HOLD UP: All-Door Bus Boarding Won’t Happen Until 2021, MTA Says

New fare payment readers will soon be installed on every bus on Staten Island — but the MTA is is no hurry to expedite improvements to the boarding process.

What do you want from it? Photo: David Meyer
What do you want from it? Photo: David Meyer

All-door boarding on all city buses — a key benefit of the MTA’s forthcoming new fare payment system — won’t be available on most city buses for two more years, transit officials said Wednesday.

The MTA is already rolling out the fare-card tech, officially dubbed One Metro New York, or “OMNY,” as part of a small pilot on Staten Island buses and the 4/5/6 subway lines between Grand Central Terminal and Atlantic Avenue.

Riders on local buses will continue to have to pay one-by-one at the front of the bus until 2021, according to project lead Al Putre.

“All-door boarding probably comes sometime in 2021,” Putre said. “For now, the OMNY rollout is for the front of the bus.”

With OMNY, New Yorkers will be able to pay transit fares via contact-less credit card, mobile application, or digital wallet service like Apple Pay or Samsung Pay. OMNY will coexist with Metrocards until 2023.

Transit advocates tout the impending fare payment transition as an opportunity for the MTA to speed up bus service by reducing the amount of time it takes for riders to get on and off the bus.

At present, riders on local buses must enter at the front of the bus and insert their Metrocards one-by-one. In the last decade, the MTA has introduced all-door boarding on Select Bus Service routes, but with off-board fare collection that requires costly vending machines. But the result has been faster bus speeds and increased ridership.

If NYC had citywide all-door boarding and proof-of-payment, these bus riders would be moving already. Photo: Bus Turnaround Coalition
If NYC had citywide all-door boarding, these bus riders would be moving already. Photo: Bus Turnaround Coalition

With “tap-and-go” capabilities, the MTA could put OMNY readers at all bus doors, allowing for faster boarding times.

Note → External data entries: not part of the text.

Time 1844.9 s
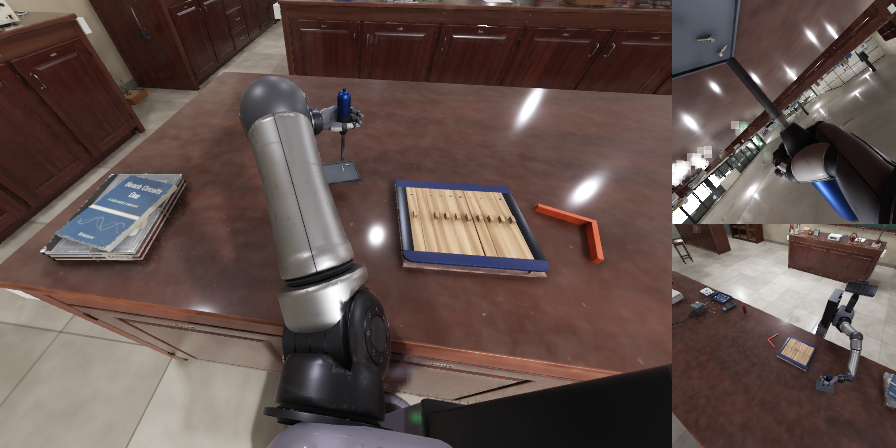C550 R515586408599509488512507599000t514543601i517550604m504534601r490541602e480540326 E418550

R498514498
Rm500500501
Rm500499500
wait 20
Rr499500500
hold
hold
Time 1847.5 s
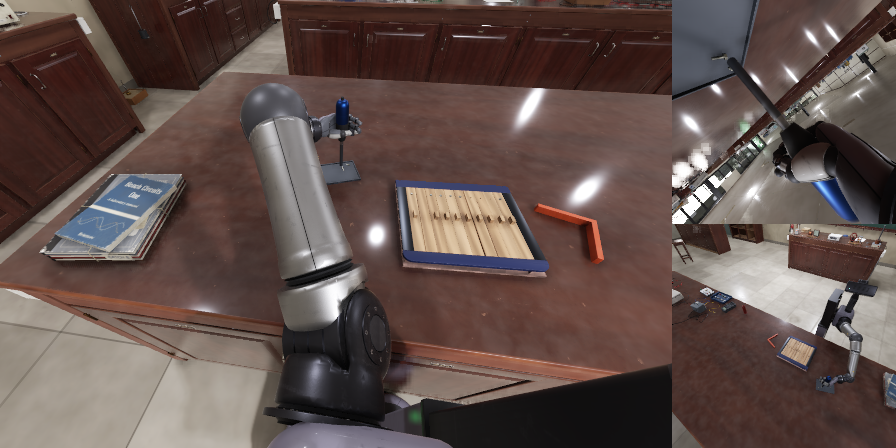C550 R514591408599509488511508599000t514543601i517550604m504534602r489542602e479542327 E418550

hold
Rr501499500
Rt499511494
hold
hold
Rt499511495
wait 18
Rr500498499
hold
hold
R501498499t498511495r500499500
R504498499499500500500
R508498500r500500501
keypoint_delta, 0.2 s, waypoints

But the agency is taking things slowly. Next year, it will install OMNY readers only on SBS routes as part of an initial pilot.

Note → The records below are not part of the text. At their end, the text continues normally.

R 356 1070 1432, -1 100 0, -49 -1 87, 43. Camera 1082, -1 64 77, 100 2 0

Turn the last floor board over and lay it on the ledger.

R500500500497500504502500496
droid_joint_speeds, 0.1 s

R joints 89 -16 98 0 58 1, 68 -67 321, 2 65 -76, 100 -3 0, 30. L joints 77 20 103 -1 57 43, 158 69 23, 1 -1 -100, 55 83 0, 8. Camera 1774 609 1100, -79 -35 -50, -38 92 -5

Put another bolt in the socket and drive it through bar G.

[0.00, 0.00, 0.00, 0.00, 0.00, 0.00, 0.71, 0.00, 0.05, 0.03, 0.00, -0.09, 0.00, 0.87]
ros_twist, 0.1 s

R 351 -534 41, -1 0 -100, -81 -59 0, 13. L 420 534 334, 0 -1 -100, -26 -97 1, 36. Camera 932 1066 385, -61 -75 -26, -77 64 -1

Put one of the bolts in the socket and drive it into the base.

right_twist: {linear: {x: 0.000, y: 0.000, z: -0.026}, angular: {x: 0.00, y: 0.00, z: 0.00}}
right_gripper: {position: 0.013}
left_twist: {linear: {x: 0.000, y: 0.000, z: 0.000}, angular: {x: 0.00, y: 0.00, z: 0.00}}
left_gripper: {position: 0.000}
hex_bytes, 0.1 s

Putre pegged the timeline, in part, to “additional work on [the] back-end.” He also said the number of passengers paying in coins had to be near-zero in order for all-door boarding to be viable.

“As long as we’re still accepting coin on buses, all-door boarding is still on the back-burner,” he said.

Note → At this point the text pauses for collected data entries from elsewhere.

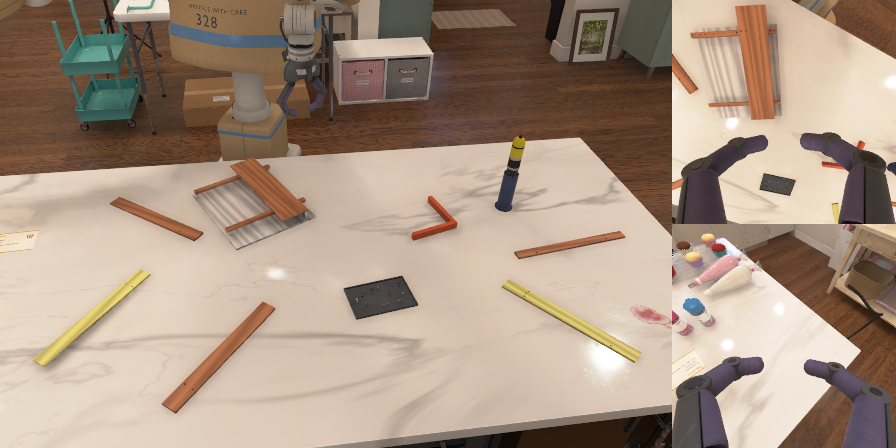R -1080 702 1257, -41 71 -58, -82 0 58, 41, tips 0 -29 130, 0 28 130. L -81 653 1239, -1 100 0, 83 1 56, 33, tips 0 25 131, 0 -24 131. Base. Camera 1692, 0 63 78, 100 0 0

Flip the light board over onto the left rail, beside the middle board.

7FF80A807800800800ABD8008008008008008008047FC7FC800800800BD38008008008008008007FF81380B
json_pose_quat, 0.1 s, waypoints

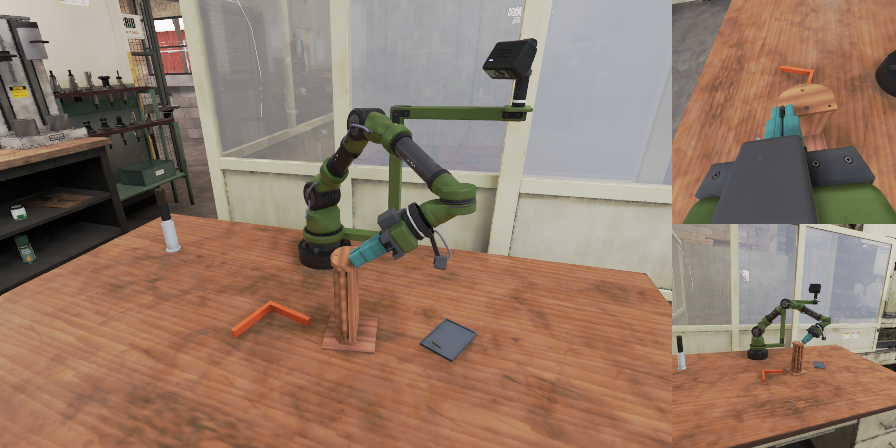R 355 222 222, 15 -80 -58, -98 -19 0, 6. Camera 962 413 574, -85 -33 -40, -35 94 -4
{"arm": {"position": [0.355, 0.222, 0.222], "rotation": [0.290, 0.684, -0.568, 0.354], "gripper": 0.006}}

In addition to all-door boarding, the new fare payment system should also enable fare-capping, which allows riders to pay per-trip until they’ve spent the equivalent cost of a weekly or monthly pass. Cities like Portland and London have enacted such policies, but the MTA has not indicated any plans to introduce the practice in New York City.

The conservative approach frustrates advocates, who argue that New Yorkers need solid evidence of bus service improvements before congestion pricing goes into effect around the start of 2021.

“Now that congestion pricing has passed, it would really make sense to get this in as soon as possible,” said TransitCenter Deputy Executive Director Tabitha Decker. “You want to give people an incentive to get back on the bus.”